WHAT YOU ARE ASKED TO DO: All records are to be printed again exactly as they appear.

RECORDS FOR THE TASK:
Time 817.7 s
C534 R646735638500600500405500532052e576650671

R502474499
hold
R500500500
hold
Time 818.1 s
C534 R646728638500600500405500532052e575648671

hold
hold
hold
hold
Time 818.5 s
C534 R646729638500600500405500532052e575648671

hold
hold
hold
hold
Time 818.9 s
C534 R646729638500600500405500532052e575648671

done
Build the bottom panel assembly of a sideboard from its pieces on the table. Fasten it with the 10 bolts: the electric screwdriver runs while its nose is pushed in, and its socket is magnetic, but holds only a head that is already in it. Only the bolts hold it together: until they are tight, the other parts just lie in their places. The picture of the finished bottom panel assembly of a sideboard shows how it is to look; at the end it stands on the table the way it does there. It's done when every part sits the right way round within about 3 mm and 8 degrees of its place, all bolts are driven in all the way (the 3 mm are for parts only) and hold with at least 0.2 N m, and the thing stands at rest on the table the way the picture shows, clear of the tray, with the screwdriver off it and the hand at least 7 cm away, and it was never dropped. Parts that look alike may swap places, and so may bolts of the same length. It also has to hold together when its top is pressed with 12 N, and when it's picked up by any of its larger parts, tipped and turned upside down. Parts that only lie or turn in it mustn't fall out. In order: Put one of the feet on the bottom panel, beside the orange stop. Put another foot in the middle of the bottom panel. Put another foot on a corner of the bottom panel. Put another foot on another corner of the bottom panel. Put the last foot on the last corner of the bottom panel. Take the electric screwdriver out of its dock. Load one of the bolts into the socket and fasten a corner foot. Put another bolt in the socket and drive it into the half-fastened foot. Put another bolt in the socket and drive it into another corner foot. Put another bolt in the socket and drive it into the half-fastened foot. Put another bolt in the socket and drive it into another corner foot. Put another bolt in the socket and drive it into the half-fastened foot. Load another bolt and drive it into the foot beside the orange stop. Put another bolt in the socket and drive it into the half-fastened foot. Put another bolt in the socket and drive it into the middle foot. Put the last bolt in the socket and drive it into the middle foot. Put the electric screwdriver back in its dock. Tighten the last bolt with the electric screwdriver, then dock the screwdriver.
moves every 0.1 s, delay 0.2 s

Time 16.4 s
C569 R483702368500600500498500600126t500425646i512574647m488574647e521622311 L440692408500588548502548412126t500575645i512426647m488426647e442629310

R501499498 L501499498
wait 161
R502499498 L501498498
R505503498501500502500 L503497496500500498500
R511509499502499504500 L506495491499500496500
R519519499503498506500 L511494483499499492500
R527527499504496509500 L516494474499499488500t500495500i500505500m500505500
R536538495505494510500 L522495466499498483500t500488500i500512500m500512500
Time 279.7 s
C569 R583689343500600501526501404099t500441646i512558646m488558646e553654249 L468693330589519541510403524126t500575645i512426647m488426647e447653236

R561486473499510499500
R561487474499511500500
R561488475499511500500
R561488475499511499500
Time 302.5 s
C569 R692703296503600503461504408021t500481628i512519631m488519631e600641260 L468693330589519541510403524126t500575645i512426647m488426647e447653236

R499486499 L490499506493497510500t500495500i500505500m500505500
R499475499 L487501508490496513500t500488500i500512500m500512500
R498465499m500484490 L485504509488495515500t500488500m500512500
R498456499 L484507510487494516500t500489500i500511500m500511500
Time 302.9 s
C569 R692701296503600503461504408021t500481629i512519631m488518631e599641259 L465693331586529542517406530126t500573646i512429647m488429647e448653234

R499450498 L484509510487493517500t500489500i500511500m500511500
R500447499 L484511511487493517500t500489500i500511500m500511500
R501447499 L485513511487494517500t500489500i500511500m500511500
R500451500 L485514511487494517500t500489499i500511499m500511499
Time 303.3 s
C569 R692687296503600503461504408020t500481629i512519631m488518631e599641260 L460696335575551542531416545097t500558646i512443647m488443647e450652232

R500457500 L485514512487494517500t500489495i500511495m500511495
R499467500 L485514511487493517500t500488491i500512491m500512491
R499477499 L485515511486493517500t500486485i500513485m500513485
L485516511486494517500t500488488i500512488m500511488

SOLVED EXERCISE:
Time 817.7 s
C534 R646735638500600500405500532052e576650671

R502474499
hold
R500500500
hold
Time 818.1 s
C534 R646728638500600500405500532052e575648671

hold
hold
hold
hold
Time 818.5 s
C534 R646729638500600500405500532052e575648671

hold
hold
hold
hold
Time 818.9 s
C534 R646729638500600500405500532052e575648671

done
Build the bottom panel assembly of a sideboard from its pieces on the table. Fasten it with the 10 bolts: the electric screwdriver runs while its nose is pushed in, and its socket is magnetic, but holds only a head that is already in it. Only the bolts hold it together: until they are tight, the other parts just lie in their places. The picture of the finished bottom panel assembly of a sideboard shows how it is to look; at the end it stands on the table the way it does there. It's done when every part sits the right way round within about 3 mm and 8 degrees of its place, all bolts are driven in all the way (the 3 mm are for parts only) and hold with at least 0.2 N m, and the thing stands at rest on the table the way the picture shows, clear of the tray, with the screwdriver off it and the hand at least 7 cm away, and it was never dropped. Parts that look alike may swap places, and so may bolts of the same length. It also has to hold together when its top is pressed with 12 N, and when it's picked up by any of its larger parts, tipped and turned upside down. Parts that only lie or turn in it mustn't fall out. In order: Put one of the feet on the bottom panel, beside the orange stop. Put another foot in the middle of the bottom panel. Put another foot on a corner of the bottom panel. Put another foot on another corner of the bottom panel. Put the last foot on the last corner of the bottom panel. Take the electric screwdriver out of its dock. Load one of the bolts into the socket and fasten a corner foot. Put another bolt in the socket and drive it into the half-fastened foot. Put another bolt in the socket and drive it into another corner foot. Put another bolt in the socket and drive it into the half-fastened foot. Put another bolt in the socket and drive it into another corner foot. Put another bolt in the socket and drive it into the half-fastened foot. Load another bolt and drive it into the foot beside the orange stop. Put another bolt in the socket and drive it into the half-fastened foot. Put another bolt in the socket and drive it into the middle foot. Put the last bolt in the socket and drive it into the middle foot. Put the electric screwdriver back in its dock. Tighten the last bolt with the electric screwdriver, then dock the screwdriver.
moves every 0.1 s, delay 0.2 s

Time 16.4 s
C569 R483702368500600500498500600126t500425646i512574647m488574647e521622311 L440692408500588548502548412126t500575645i512426647m488426647e442629310

R501499498 L501499498
wait 161
R502499498 L501498498
R505503498501500502500 L503497496500500498500
R511509499502499504500 L506495491499500496500
R519519499503498506500 L511494483499499492500
R527527499504496509500 L516494474499499488500t500495500i500505500m500505500
R536538495505494510500 L522495466499498483500t500488500i500512500m500512500
Time 279.7 s
C569 R583689343500600501526501404099t500441646i512558646m488558646e553654249 L468693330589519541510403524126t500575645i512426647m488426647e447653236

R561486473499510499500
R561487474499511500500
R561488475499511500500
R561488475499511499500
Time 302.5 s
C569 R692703296503600503461504408021t500481628i512519631m488519631e600641260 L468693330589519541510403524126t500575645i512426647m488426647e447653236

R499486499 L490499506493497510500t500495500i500505500m500505500
R499475499 L487501508490496513500t500488500i500512500m500512500
R498465499m500484490 L485504509488495515500t500488500m500512500
R498456499 L484507510487494516500t500489500i500511500m500511500
Time 302.9 s
C569 R692701296503600503461504408021t500481629i512519631m488518631e599641259 L465693331586529542517406530126t500573646i512429647m488429647e448653234

R499450498 L484509510487493517500t500489500i500511500m500511500
R500447499 L484511511487493517500t500489500i500511500m500511500
R501447499 L485513511487494517500t500489500i500511500m500511500
R500451500 L485514511487494517500t500489499i500511499m500511499
Time 303.3 s
C569 R692687296503600503461504408020t500481629i512519631m488518631e599641260 L460696335575551542531416545097t500558646i512443647m488443647e450652232

R500457500 L485514512487494517500t500489495i500511495m500511495
R499467500 L485514511487493517500t500488491i500512491m500512491
R499477499 L485515511486493517500t500486485i500513485m500513485
L485516511486494517500t500488488i500512488m500511488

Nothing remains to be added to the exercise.